Руки, руки. А вот и профессор Поспелов, Николай Прокофьевич. Острый нос, острый кадык - весь углом.

- Слушал вас с удовольствием. Не так уж часто приходится слышать речь культурного человека. Особенно в вашем поколении. Позвольте, однако, заметить, что в слове "проведены" ударение ставится на последнем слоге.

- А я как сказал?

- Проведены.

- Какой ужас! Так и сказал?

- Да, к сожалению.

- Не понимаю, как это могло случиться. Я сам этого терпеть не могу.

- Ничего не поделаешь. Веянье времени. Я сам однажды с трибуны сказал: "современный".

А вот и лаборант Володя - розовый, с вертикальным вихром и несимметричными ушами. Мальчик только-только из десятилетки, а толковый. Вот кто подлинно рад - как за самого себя. Жмет руку, словно насос качает.

- Спасибо, Володя, милый.

Подошла стенографистка, Надюша Пустовойтова.

- Поздравляю, Константин Исаакович. И знаете, за вами очень легко было писать. Я почти ничего не спутала. Только в одном месте, какие-то статистические процессы...

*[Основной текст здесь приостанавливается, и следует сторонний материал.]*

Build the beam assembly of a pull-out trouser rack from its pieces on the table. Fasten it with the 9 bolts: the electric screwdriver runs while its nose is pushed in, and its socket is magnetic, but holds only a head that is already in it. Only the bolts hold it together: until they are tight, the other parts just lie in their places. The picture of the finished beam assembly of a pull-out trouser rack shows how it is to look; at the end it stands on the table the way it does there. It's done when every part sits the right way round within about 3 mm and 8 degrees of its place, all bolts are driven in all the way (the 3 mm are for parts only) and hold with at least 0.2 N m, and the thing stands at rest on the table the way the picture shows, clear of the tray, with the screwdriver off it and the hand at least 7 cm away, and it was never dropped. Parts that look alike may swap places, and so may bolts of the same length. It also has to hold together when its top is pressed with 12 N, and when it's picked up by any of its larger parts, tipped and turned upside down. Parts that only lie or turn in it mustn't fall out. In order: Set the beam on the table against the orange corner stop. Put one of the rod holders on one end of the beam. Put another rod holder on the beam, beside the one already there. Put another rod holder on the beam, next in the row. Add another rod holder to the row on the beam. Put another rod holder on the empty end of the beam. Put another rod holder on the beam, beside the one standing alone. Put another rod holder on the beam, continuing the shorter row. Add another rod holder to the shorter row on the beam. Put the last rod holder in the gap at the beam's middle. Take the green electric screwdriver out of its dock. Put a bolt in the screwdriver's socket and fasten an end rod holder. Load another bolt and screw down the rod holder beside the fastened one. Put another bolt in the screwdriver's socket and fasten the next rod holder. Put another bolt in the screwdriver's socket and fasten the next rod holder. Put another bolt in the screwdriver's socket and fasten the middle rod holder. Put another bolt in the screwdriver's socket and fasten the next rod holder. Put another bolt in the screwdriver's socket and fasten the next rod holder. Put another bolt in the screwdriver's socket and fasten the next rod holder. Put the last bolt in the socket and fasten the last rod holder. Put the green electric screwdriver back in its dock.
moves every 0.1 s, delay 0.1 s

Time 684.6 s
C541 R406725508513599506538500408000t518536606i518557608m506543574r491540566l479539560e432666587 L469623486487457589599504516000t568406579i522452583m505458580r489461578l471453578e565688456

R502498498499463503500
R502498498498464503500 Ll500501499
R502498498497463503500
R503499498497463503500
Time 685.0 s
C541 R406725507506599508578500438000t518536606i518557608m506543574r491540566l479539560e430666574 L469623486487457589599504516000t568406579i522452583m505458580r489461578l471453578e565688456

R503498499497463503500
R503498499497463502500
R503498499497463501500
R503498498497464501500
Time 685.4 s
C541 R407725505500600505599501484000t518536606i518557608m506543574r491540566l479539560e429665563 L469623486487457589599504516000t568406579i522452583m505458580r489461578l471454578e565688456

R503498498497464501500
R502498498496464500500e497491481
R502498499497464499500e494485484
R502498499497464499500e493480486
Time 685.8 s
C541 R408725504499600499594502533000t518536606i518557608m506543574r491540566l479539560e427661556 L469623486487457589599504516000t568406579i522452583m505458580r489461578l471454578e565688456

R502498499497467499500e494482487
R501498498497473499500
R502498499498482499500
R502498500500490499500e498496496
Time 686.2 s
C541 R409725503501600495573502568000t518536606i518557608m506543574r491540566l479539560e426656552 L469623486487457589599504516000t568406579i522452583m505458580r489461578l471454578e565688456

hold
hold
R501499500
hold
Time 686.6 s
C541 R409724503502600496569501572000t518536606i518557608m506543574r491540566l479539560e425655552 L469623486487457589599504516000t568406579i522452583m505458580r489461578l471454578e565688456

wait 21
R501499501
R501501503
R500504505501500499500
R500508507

- Стохастические, Надюша...

- Ой, наврала. Вы потом посмотрите стенограмму?

- Конечно. Только я не люблю читать свои стенограммы. Очень уж глупо получается. Читаю и думаю: неужели я и вправду такой дурак?

- Это не вы один.

- Что? Все дураки?

- Нет, я не это хотела сказать. Я хотела сказать, что, когда записываешь, даже совсем точно записываешь, устная речь меняется. Говорит человек - умно. А запишешь - глупо. Может быть, он, когда говорит, скрашивает чем-нибудь, улыбкой, что ли.